Now I’ve read The Four Profound Weaves by R.B. Lemberg. And when I finished this novella I cried because it was so joyful and beautiful and moving that for the first time in a long while I caught a glimpse of the path forward.

The Four Profound Weaves is set in the Birdverse, a diverse world of feathered gods and mysterious deserts and magical names which bind people together and tear them apart. The story follows the lives of two people — Uiziya e Lali and an initially nameless man — who are in their sixties and trying to change their lives. But they’re up against a world which far too often believes change is a bad thing. That life should remain static and unyielding. That who others believe we are at one single moment of our life is who we must be for all our lives.

This is a lyrical, poetic, mystical journey which features some of the most beautiful writing I’ve encountered recently. In Lemberg’s hands a simple phrase like “The dawn is never far away” gains added depth and resonance to both stir the soul and make you pause your reading to reflect on what has been written. And the story also features two extremely endearing and relatable characters who you can’t help rooting for.

The Four Profound Weaves is queer as hell and fluid as hell and refuses to let anything stand in the way of what we can be, no matter is that means going up against an all-powerful dictator, the gender expectations of our family and friends, or even the world itself.
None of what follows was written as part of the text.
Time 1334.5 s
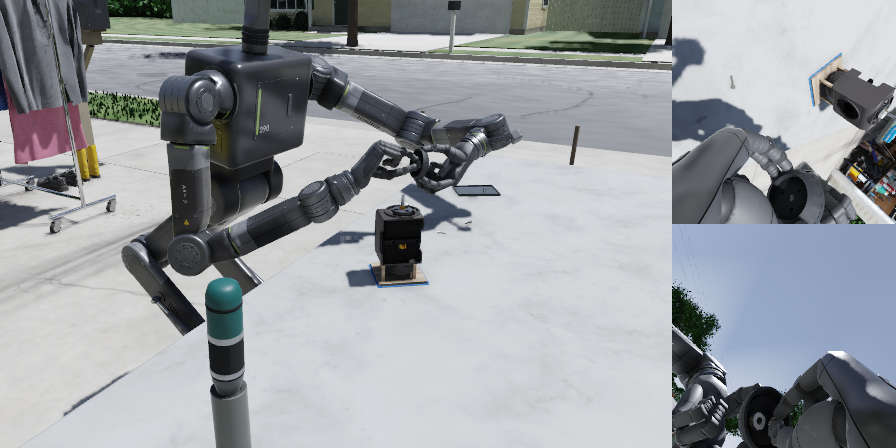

This is both a joy of a book and a joy of a reading experience. I came away feeling more healed than when I started. I won’t pretend one book can solve all the world’s problems, but The Four Profound Weaves was definitely the book I needed to read right now in my life. I think many other readers will respond the same way.

I expect I’ll reread The Four Profound Weaves over and over in the years to come. The novella will also be among my nominations for the upcoming Hugo, Nebula, and World Fantasy Awards.

There is always a path forward. Unfortunately, many times we can’t see it until something brings our eyes back to where we’re walking.

The Four Profound Weaves illuminates for all of us the path forward.